The most significant figure in the Top 5 is, by a long way, CPU – so the obvious thing to do is look for SQL that’s consuming a lot of CPU: a good start would be checking the sections of the AWR report labelled: “SQL ordered by CPU”, “SQL ordered by Executions” and possibly “Segments by Logical Reads”.
A quick look at the other events in the Top 5 is instructive, though.
Notice that the number of log file syncs is large and very close to the number of log file writes – this suggests that there may be a lot of small transactions going on (if you have a small number of larger transactions you tend to see more log file writes than log file syncs.

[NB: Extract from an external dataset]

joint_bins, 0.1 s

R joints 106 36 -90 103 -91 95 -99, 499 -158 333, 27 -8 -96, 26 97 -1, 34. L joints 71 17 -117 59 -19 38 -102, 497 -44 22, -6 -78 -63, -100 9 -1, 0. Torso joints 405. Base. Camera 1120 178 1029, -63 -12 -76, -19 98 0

When you look at the timing you notice that the log file writes are much quicker (1.3 ms) than the log file syncs (4.6 ms) – the difference is typically the time it takes the “redo synch write” message to go to the log writer and the acknowledgement to come back from the log writer. The difference is a classic indicator of CPU starvation – and that also brings us back to the log buffer space waits: if CPU starvation is making it hard for the log writer to get the message to flush the buffer to disc it becomes increasingly likely that the buffer will fill up unexpectedly and cause log buffer space waits.

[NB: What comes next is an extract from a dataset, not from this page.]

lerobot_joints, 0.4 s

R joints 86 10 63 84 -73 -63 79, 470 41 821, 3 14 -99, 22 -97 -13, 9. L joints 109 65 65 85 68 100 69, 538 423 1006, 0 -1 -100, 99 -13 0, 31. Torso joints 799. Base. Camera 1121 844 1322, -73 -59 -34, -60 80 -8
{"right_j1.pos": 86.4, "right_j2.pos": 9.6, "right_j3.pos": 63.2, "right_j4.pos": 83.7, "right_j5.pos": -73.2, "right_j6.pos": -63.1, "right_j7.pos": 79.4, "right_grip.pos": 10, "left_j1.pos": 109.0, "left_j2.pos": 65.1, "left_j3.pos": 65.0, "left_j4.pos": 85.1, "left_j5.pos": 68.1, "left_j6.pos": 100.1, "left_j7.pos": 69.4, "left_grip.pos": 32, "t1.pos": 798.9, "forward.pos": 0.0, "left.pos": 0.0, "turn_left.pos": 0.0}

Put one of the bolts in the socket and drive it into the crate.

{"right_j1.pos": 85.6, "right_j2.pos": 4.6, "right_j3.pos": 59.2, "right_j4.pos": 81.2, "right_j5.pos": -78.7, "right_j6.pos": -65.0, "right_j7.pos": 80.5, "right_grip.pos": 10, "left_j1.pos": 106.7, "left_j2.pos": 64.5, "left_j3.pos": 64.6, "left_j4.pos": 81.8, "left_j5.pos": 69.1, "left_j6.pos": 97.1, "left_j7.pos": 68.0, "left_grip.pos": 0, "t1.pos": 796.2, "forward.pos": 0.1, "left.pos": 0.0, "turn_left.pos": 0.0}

You’ll also notice that the number of waits for “SQL*Net more data to client” seems rather high. Something is firing queries against this database and fetching lots of data back from it – it would be interesting to see the number of SQL*Net roundtrips to/from client and the number of bytes passed to see if this we can make any assumption about whether this is lots of smallish result sets, or a small number of very large result sets. Round-trip activity is an effective way of overloading your database and should probably be investigated. It’s possible, of course, that the incoming SQL will show itself up under one of the “SQL ordered by …” sections of the report.
The other figure in the Top 5 is the “db file sequential read” – which is operating at a respectable average time of 5.5 m/s – if this were a statspack report I’d look at the Event Histogram report, though, to check that this wasn’t a large number of very fast (i.e. locally cached, CPU-intensive) reads with a relatively small number of very slow reads. We need to account for – and address – that CPU usage somewhere.

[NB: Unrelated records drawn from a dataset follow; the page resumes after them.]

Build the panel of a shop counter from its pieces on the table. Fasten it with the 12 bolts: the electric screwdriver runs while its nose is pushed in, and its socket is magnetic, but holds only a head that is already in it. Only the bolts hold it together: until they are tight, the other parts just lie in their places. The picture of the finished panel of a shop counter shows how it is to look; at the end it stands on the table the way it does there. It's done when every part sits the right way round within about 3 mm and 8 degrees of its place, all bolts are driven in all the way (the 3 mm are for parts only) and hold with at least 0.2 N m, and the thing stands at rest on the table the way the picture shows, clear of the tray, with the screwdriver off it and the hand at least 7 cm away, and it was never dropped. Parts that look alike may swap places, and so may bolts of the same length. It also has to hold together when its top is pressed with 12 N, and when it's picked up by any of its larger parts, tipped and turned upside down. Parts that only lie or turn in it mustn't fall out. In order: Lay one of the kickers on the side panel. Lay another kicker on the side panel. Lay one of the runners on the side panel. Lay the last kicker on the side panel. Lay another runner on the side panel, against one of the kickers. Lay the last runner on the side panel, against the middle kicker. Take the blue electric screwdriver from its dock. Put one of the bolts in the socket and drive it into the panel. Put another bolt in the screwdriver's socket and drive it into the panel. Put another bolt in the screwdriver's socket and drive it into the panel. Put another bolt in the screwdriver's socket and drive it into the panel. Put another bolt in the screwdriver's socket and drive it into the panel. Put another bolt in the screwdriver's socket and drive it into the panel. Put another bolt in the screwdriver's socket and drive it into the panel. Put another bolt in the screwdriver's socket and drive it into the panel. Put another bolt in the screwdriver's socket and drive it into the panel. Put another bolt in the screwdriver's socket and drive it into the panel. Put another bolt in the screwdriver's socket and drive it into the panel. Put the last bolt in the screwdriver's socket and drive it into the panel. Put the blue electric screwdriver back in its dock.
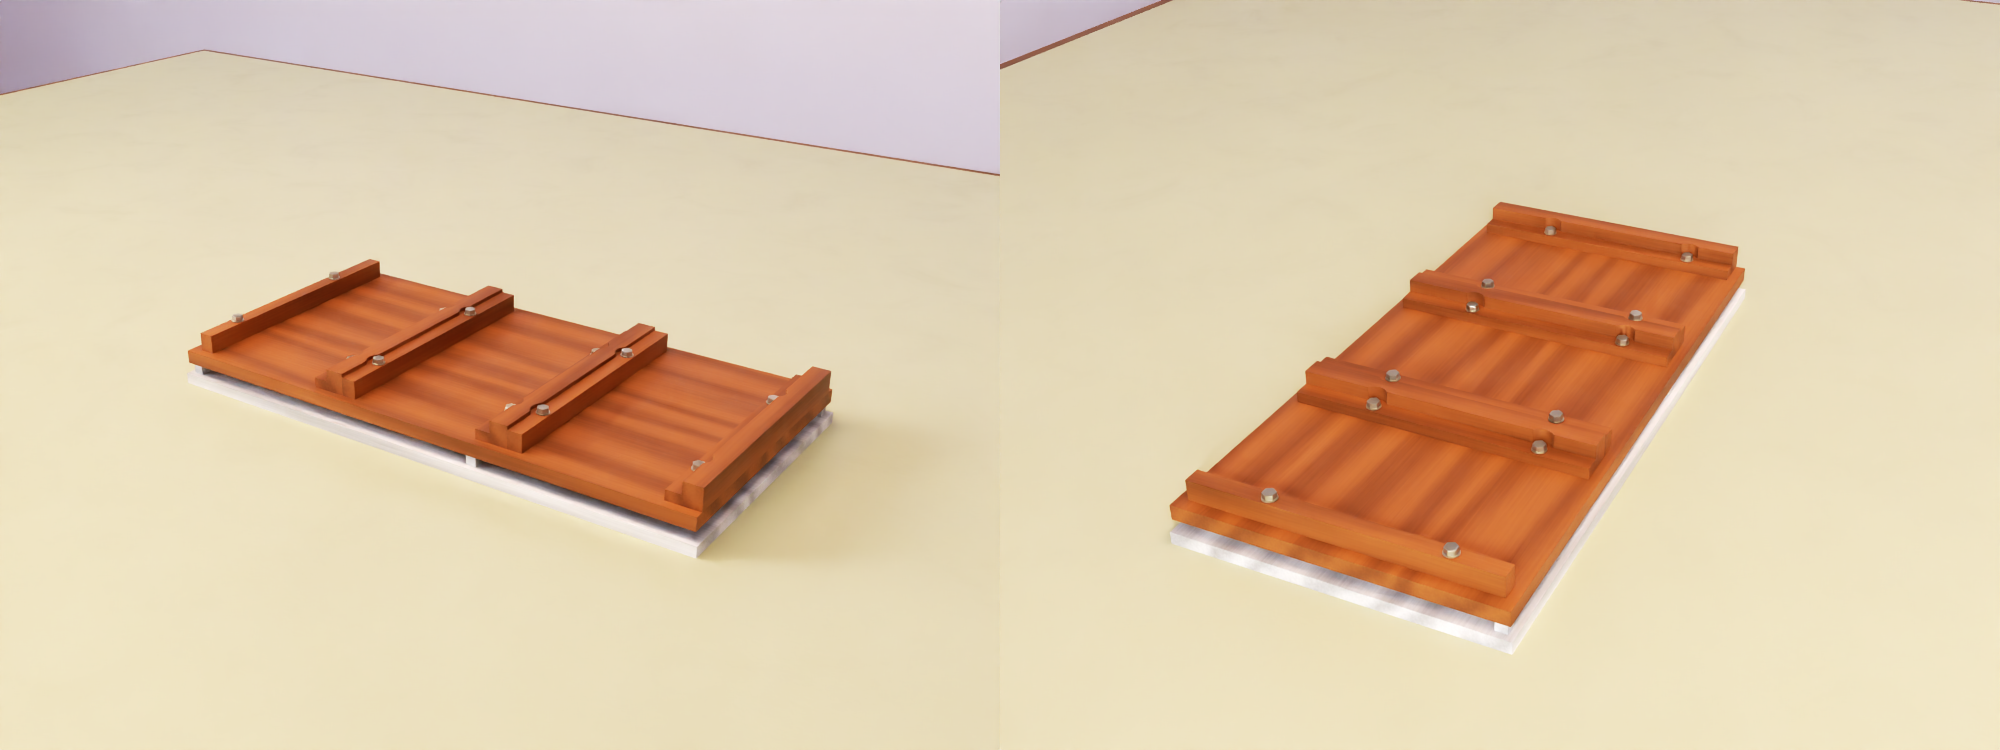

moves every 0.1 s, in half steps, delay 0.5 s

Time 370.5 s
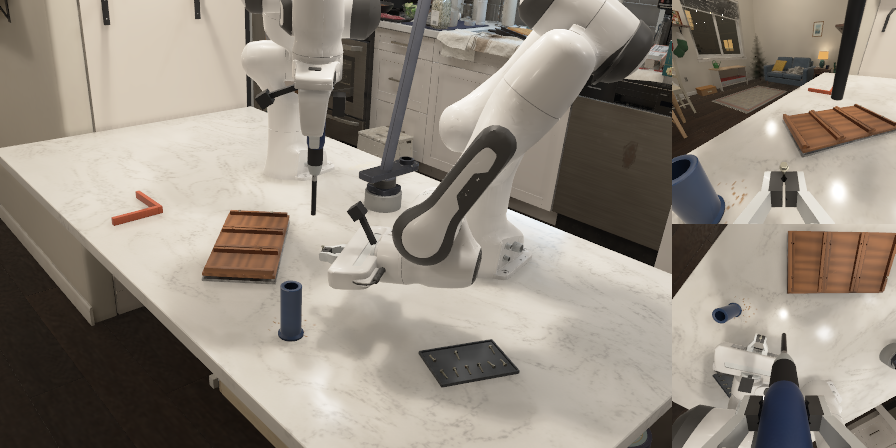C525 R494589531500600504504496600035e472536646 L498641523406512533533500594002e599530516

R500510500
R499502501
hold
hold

The final number, that I haven’t mentioned yet, is the “log file sequential read” – that’s a wait event which can do with a little note of its own so I shall try to find some time to write about it over the next few weeks. In this case the number could simply be the archive processes recording their activity as they read the online redo log files and copy them.
Bottom line: these stats don’t give you any cause to fiddle with the log buffer size. The possible saving is tiny, and there are far more important targets to aim at.
Footnote: Any advice about reading AWR reports is almost always relevant when reading Statspack reports (and vice versa).